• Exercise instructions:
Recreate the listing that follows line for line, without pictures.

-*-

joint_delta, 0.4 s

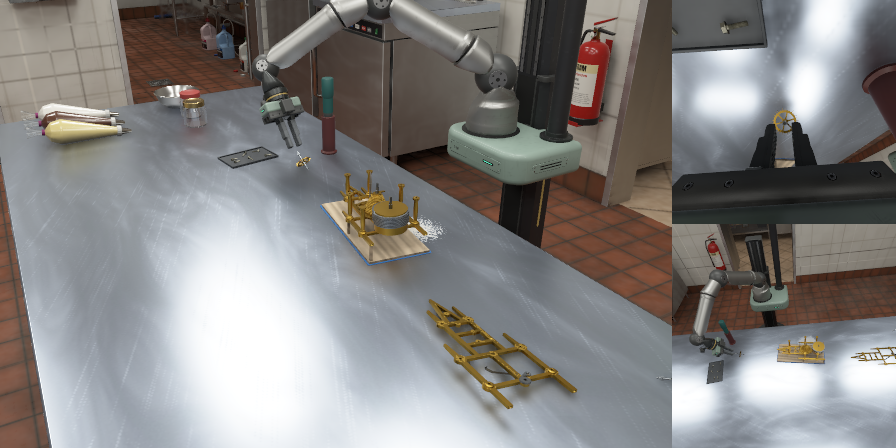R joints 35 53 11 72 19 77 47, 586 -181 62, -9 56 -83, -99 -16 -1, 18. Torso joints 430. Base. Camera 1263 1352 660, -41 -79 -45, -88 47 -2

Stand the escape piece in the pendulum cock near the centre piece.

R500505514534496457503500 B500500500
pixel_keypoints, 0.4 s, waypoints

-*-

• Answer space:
joint_delta, 0.4 s

R joints 35 53 11 72 19 77 47, 586 -181 62, -9 56 -83, -99 -16 -1, 18. Torso joints 430. Base. Camera 1263 1352 660, -41 -79 -45, -88 47 -2

Stand the escape piece in the pendulum cock near the centre piece.

R500505514534496457503500 B500500500
pixel_keypoints, 0.4 s, waypoints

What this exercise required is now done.